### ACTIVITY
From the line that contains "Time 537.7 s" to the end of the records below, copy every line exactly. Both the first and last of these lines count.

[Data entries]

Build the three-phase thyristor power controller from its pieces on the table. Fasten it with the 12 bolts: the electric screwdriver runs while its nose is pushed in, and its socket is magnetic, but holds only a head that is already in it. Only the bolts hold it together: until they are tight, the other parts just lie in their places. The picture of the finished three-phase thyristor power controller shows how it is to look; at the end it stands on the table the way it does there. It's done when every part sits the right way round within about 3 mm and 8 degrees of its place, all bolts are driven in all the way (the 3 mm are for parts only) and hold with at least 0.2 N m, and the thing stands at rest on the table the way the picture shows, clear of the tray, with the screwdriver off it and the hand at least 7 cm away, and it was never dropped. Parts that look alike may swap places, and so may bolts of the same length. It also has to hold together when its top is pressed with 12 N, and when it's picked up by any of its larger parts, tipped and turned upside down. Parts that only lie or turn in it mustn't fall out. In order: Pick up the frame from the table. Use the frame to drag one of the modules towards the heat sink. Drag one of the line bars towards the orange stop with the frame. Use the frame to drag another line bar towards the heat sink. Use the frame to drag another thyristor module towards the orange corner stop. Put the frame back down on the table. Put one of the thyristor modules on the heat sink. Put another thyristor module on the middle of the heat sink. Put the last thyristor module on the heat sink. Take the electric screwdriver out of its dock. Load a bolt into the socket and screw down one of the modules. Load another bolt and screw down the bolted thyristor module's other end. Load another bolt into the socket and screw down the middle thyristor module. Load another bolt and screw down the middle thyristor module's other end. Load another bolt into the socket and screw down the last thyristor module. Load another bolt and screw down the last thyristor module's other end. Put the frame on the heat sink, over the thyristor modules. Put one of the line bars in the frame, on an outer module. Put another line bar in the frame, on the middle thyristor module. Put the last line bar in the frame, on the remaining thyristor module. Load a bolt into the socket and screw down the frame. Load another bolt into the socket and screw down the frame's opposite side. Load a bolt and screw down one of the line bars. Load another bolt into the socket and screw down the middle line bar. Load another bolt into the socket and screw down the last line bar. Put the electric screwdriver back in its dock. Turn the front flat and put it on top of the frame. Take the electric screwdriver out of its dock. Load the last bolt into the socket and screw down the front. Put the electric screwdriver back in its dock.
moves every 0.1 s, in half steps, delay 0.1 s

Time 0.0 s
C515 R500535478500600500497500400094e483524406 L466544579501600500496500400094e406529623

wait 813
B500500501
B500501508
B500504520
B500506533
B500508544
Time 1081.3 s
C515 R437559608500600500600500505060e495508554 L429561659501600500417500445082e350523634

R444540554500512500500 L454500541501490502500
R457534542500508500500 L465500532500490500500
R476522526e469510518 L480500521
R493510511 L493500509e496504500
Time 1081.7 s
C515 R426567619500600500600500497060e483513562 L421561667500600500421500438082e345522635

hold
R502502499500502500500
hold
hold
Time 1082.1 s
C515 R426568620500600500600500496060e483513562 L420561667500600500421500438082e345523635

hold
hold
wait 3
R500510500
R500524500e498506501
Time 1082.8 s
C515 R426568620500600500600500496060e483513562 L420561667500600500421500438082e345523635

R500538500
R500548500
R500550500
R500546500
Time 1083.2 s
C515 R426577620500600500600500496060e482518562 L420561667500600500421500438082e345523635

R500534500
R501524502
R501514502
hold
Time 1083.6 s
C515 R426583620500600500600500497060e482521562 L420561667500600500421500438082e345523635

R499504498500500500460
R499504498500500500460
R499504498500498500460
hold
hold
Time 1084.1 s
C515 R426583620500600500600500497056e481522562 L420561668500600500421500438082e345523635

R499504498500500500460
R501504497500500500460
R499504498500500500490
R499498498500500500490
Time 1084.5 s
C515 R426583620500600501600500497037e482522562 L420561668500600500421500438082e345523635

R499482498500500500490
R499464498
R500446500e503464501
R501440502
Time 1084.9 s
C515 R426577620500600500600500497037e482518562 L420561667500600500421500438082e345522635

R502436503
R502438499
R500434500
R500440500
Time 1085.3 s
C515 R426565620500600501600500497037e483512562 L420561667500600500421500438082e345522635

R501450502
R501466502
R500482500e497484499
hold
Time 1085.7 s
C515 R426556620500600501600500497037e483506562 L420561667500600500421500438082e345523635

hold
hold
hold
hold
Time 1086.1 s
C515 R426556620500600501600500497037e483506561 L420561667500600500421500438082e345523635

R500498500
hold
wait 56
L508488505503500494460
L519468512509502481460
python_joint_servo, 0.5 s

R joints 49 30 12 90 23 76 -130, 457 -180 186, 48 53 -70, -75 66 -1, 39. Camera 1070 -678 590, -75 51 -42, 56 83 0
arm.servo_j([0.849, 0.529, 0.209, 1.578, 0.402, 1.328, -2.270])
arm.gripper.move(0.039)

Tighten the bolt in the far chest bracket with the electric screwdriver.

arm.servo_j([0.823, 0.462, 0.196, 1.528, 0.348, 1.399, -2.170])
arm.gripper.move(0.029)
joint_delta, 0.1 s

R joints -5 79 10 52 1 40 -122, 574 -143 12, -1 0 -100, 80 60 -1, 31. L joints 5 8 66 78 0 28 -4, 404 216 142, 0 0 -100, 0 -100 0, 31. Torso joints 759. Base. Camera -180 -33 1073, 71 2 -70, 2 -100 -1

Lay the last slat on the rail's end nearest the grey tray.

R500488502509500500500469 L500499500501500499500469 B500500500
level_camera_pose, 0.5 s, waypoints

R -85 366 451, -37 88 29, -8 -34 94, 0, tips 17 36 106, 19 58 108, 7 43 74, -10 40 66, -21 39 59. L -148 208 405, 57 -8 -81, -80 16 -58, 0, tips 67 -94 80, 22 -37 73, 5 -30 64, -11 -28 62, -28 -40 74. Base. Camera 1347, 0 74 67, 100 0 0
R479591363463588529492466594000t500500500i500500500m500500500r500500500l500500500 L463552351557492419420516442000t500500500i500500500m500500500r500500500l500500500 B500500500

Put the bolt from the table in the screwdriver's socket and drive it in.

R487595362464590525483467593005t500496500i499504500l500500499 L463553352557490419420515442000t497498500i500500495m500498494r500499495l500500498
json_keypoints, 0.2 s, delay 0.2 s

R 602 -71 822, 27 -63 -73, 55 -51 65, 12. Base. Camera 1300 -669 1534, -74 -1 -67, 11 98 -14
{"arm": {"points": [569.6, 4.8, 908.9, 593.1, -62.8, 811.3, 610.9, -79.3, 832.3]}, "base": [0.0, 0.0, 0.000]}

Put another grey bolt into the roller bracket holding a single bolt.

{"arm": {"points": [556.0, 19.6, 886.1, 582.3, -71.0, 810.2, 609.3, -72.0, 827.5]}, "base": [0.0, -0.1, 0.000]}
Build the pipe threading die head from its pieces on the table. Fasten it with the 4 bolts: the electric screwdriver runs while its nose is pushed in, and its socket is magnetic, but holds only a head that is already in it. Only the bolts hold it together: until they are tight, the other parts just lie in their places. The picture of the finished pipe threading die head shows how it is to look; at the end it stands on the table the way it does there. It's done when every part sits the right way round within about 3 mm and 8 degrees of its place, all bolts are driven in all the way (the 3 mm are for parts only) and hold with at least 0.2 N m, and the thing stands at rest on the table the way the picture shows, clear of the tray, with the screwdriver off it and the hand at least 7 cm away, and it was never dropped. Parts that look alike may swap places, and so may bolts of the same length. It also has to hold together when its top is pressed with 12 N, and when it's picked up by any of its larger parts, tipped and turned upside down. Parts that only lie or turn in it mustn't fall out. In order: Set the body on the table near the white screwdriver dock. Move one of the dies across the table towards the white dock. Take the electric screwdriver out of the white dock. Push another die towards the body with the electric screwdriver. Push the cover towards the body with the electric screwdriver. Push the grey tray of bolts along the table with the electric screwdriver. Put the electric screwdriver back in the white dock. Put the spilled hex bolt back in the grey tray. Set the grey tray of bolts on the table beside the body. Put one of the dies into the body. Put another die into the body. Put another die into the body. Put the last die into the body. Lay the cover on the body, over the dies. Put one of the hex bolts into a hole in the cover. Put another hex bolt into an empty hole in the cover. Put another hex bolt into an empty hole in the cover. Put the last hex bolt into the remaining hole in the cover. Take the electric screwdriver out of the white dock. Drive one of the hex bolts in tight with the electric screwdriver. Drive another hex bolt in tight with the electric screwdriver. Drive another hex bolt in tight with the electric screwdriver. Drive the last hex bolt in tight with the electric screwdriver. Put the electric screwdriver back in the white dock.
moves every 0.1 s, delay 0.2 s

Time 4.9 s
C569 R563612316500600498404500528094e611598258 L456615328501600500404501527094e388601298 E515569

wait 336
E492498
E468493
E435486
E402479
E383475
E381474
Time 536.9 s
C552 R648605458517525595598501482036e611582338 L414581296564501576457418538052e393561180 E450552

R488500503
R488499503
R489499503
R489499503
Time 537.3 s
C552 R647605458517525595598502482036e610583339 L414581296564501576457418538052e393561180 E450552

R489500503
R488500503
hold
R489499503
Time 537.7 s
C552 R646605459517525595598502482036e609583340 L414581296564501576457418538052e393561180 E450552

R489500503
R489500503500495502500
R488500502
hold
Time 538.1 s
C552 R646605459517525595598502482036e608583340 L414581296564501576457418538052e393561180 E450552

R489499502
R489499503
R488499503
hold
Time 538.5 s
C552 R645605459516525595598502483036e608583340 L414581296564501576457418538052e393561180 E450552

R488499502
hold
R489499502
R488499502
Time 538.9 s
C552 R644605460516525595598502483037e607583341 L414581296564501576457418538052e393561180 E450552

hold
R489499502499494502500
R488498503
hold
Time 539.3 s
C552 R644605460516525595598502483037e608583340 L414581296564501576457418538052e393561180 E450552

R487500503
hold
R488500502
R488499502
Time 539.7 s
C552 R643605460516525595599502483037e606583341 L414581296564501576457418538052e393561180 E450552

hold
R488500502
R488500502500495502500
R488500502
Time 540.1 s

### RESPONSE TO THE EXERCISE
Time 537.7 s
C552 R646605459517525595598502482036e609583340 L414581296564501576457418538052e393561180 E450552

R489500503
R489500503500495502500
R488500502
hold
Time 538.1 s
C552 R646605459517525595598502482036e608583340 L414581296564501576457418538052e393561180 E450552

R489499502
R489499503
R488499503
hold
Time 538.5 s
C552 R645605459516525595598502483036e608583340 L414581296564501576457418538052e393561180 E450552

R488499502
hold
R489499502
R488499502
Time 538.9 s
C552 R644605460516525595598502483037e607583341 L414581296564501576457418538052e393561180 E450552

hold
R489499502499494502500
R488498503
hold
Time 539.3 s
C552 R644605460516525595598502483037e608583340 L414581296564501576457418538052e393561180 E450552

R487500503
hold
R488500502
R488499502
Time 539.7 s
C552 R643605460516525595599502483037e606583341 L414581296564501576457418538052e393561180 E450552

hold
R488500502
R488500502500495502500
R488500502
Time 540.1 s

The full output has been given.